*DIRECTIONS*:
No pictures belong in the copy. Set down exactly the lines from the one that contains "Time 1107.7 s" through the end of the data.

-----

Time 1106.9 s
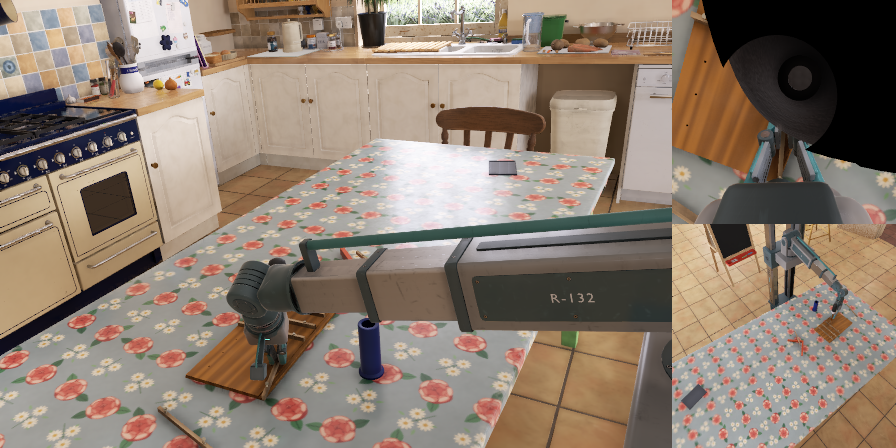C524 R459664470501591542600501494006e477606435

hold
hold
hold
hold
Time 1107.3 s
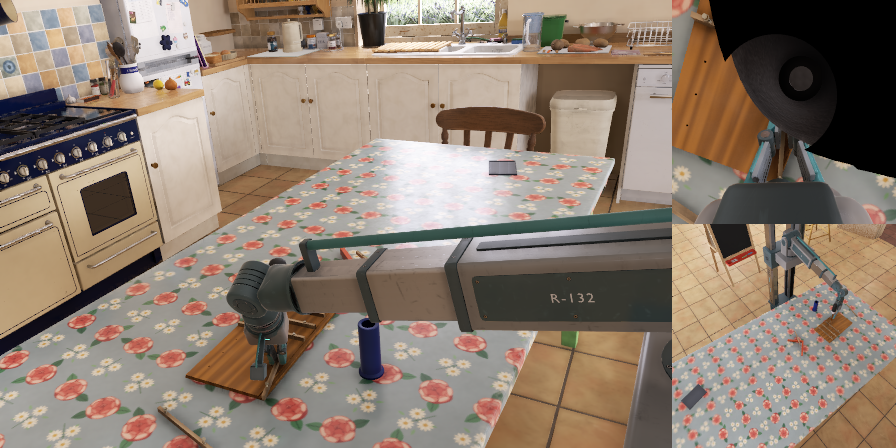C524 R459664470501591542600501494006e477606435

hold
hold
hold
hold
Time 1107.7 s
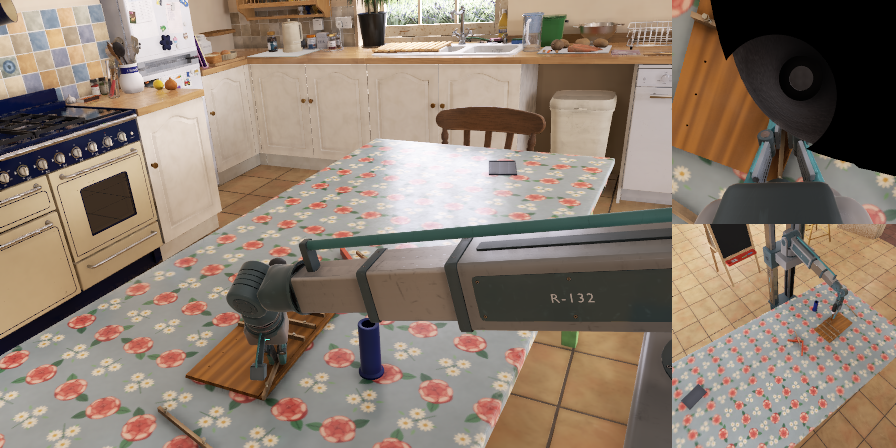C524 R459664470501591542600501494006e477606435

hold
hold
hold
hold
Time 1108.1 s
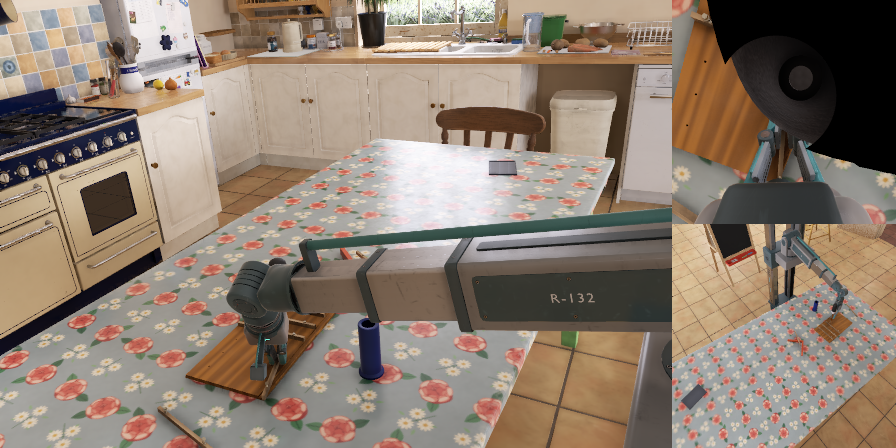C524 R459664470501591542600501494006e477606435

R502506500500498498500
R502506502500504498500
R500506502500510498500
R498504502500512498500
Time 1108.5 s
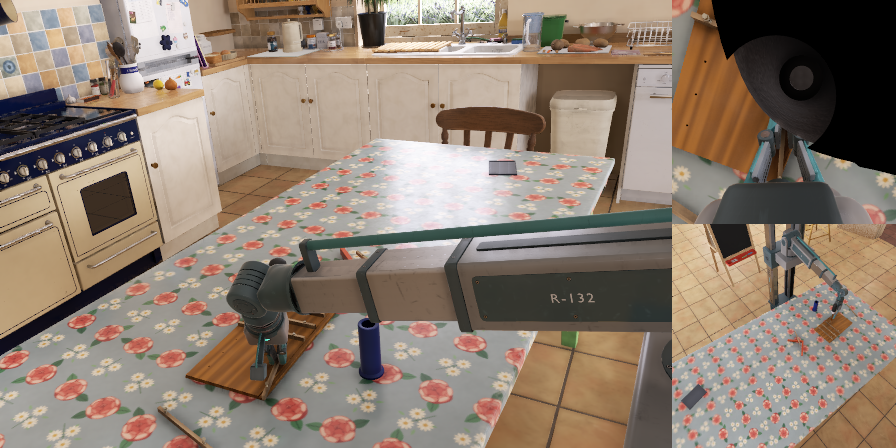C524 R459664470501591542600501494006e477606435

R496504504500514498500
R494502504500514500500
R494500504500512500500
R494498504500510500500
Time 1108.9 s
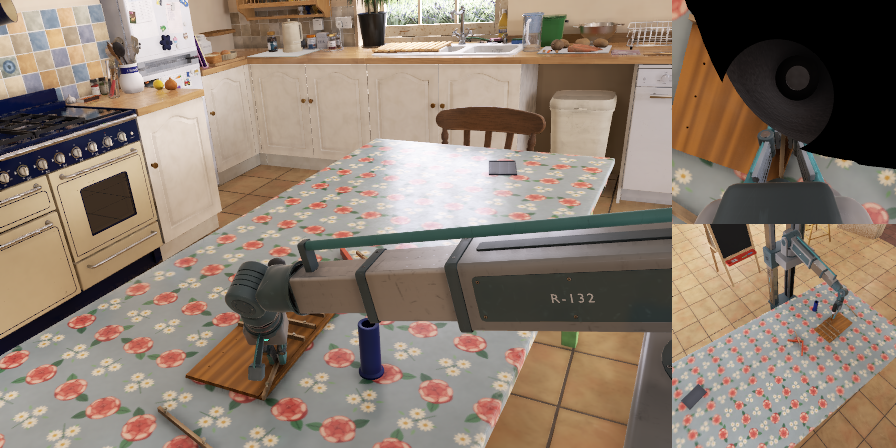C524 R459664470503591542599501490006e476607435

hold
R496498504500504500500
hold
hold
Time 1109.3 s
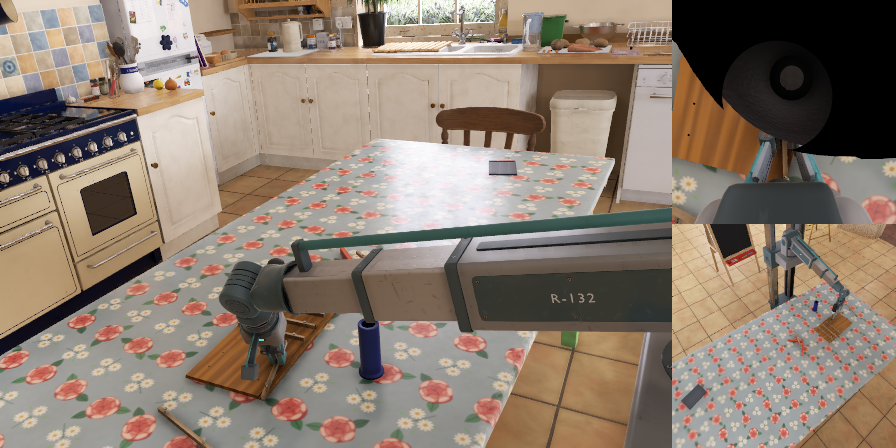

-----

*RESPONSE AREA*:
Time 1107.7 s
C524 R459664470501591542600501494006e477606435

hold
hold
hold
hold
Time 1108.1 s
C524 R459664470501591542600501494006e477606435

R502506500500498498500
R502506502500504498500
R500506502500510498500
R498504502500512498500
Time 1108.5 s
C524 R459664470501591542600501494006e477606435

R496504504500514498500
R494502504500514500500
R494500504500512500500
R494498504500510500500
Time 1108.9 s
C524 R459664470503591542599501490006e476607435

hold
R496498504500504500500
hold
hold
Time 1109.3 s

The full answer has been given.